Model prediction of oil distribution in sediment following injection and steady-state aqueous contaminant distribution for Barrier Alternatives I and II (from Borden, 2007b).

Barrier Alternative II used one set of continuously screened injection wells spaced 5 m apart (same as Alternative I) with a second set of injection wells located midway between the first set and screened only in the shallow, less permeable layer. The injection process for the first set of wells was identical to Alternative I. Once the first set of injections was complete, a 20% EOS: 80% water solution was injected into the second set of wells for 0.5 days, followed by chase water for 1.5 days at a flow rate of 0.66 m3/d per well.

Figure 6.13 shows the simulated oil distribution in the sediment following injection and the steady-state aqueous contaminant distributions in the shallow, less permeable layer for Barrier Alternative II. The modified injection procedure followed in Alternative II resulted in continuous oil-treated zones in both the shallow and deeper layers. The zones of high oil residual saturation (∼ 0.0037 g/g) were 5–6 m long in the shallow layer and 13–17 m long in the deeper layer with HRTs that vary from 4–5 months in the shallow layer to 3–4 months in the deeper layer. The long contact time between the contaminants and oil in both the shallow and deeper layers resulted in very effective treatment, with all contaminants reduced below treatment standards in both the shallow and deeper layers.

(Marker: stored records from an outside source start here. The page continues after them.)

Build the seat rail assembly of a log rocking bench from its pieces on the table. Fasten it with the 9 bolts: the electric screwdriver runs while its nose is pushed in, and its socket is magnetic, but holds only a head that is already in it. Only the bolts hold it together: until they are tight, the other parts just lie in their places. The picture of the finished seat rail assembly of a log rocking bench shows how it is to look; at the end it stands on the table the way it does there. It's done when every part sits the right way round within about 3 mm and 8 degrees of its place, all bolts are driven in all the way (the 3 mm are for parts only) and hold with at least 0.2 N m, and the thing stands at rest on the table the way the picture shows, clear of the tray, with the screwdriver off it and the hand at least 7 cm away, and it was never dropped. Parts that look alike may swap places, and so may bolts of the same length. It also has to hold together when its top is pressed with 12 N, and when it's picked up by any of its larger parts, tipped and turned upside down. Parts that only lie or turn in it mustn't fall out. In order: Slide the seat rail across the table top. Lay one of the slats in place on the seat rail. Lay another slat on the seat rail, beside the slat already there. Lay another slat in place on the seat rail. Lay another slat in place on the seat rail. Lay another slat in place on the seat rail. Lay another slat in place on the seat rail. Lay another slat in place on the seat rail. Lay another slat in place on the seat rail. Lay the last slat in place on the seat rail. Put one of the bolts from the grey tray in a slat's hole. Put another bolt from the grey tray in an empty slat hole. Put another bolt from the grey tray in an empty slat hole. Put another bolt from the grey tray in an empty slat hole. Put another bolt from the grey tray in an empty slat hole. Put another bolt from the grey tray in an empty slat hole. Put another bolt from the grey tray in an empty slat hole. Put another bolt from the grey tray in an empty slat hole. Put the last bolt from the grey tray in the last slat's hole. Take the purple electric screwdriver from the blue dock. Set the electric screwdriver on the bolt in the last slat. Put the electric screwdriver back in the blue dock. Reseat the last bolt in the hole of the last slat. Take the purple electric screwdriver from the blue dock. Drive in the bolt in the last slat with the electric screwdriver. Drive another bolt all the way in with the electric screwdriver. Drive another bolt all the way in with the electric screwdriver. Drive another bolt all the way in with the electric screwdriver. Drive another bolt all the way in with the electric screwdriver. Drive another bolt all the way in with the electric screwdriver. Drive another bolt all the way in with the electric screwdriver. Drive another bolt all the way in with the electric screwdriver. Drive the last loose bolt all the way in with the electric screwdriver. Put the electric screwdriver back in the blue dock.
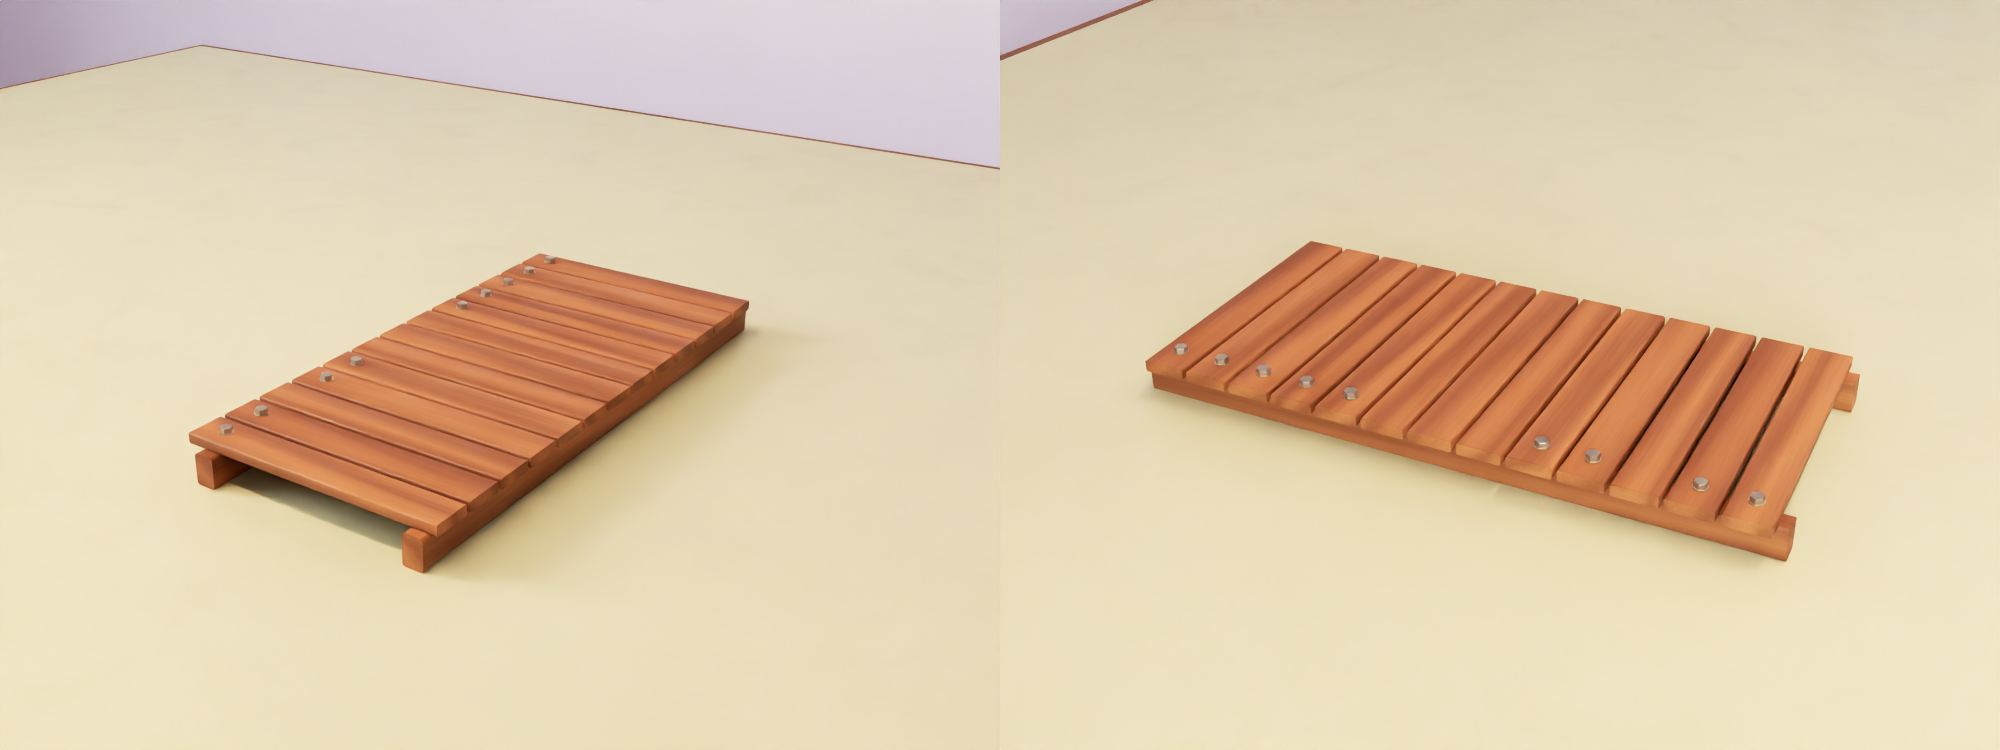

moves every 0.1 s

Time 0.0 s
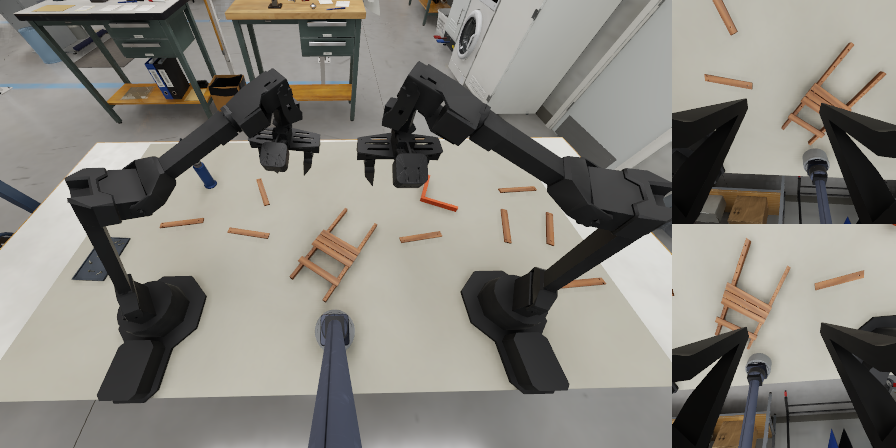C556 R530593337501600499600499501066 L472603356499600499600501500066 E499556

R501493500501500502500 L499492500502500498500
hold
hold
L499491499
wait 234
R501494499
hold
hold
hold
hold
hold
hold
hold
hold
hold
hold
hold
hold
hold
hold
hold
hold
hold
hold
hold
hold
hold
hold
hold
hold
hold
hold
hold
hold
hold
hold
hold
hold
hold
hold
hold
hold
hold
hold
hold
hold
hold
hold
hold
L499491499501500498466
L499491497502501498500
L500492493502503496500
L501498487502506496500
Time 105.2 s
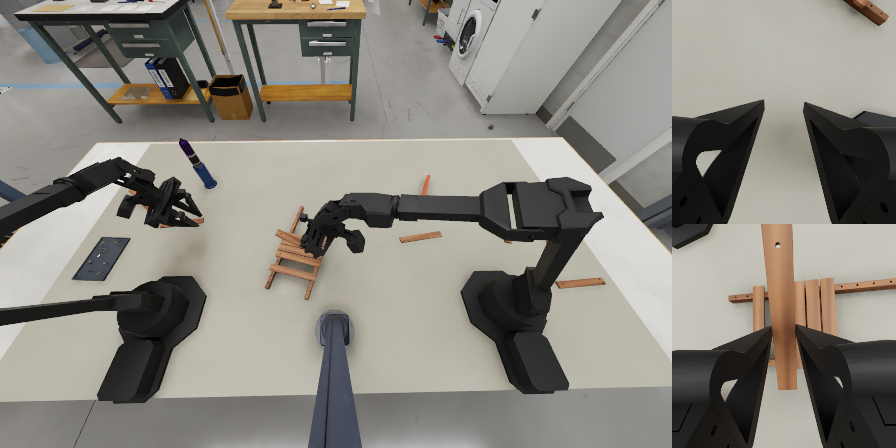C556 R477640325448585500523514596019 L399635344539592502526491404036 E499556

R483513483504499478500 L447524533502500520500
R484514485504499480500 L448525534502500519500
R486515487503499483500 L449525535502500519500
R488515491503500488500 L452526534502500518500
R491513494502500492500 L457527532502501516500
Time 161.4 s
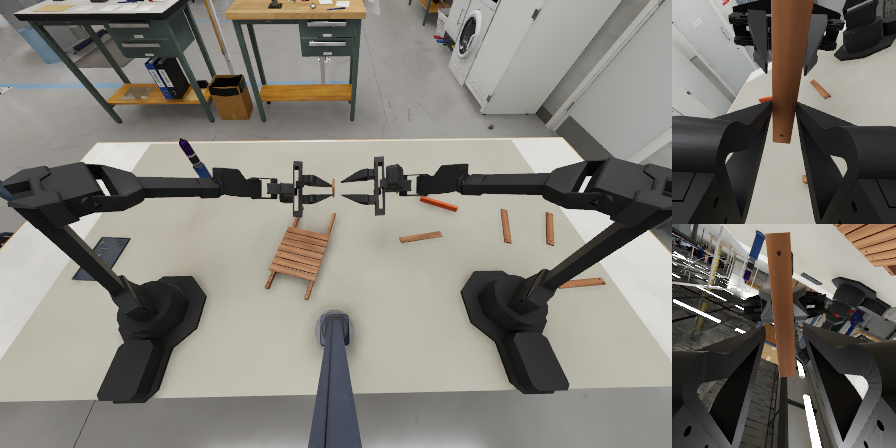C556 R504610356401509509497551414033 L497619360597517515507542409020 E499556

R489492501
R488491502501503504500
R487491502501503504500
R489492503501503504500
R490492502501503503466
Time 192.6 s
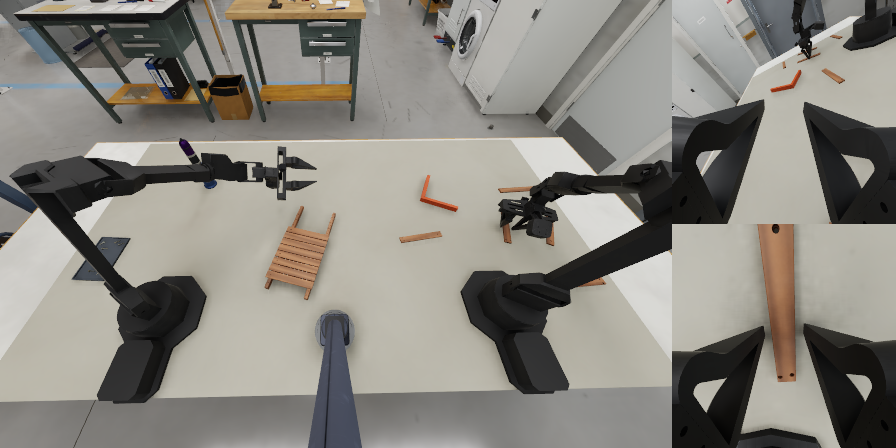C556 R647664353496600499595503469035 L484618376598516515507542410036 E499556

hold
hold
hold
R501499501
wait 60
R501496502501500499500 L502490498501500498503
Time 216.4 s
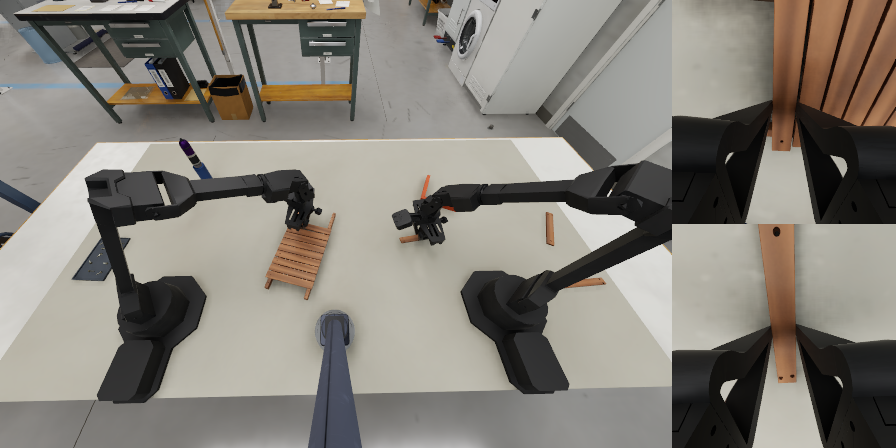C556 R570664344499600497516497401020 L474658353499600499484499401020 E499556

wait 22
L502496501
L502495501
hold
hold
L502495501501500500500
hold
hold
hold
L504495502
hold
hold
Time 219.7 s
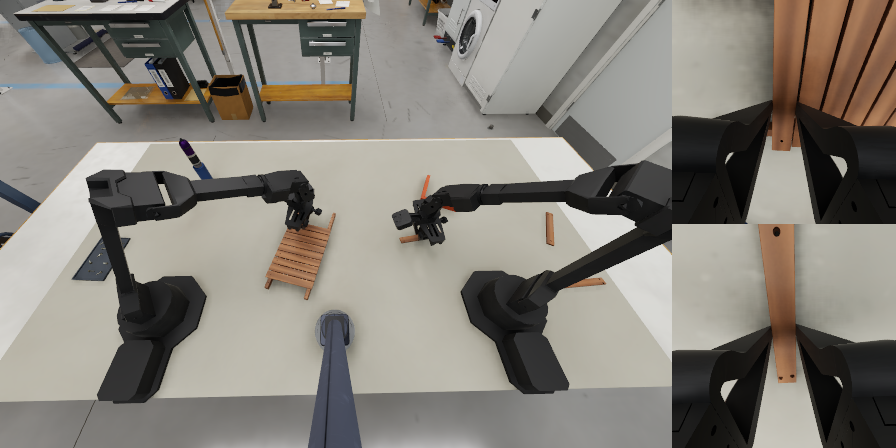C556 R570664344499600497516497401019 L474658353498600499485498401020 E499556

6.7 Conclusion and Summary

In summary, and as evidenced by the numerous model development efforts that have been undertaken or are under way for chlorinated solvents, much progress has been made in our ability to articulate and understand the various mechanisms and processes that affect the fate and transport of a chlorinated compound in groundwater. Pilot-scale and large-scale studies at chlorinated solvent sites have greatly assisted the process of model development, application and validation. Additionally, the numerous laboratory- and field-scale biodegradation studies have allowed development of kinetic expressions and biodegradation rate data to support the modeling efforts. Challenges still remain, however, in modeling sources and their behavior over time and in modeling the complexities of the biodegradation process. Research is needed to improve the tools developed to date and their predictive capabilities.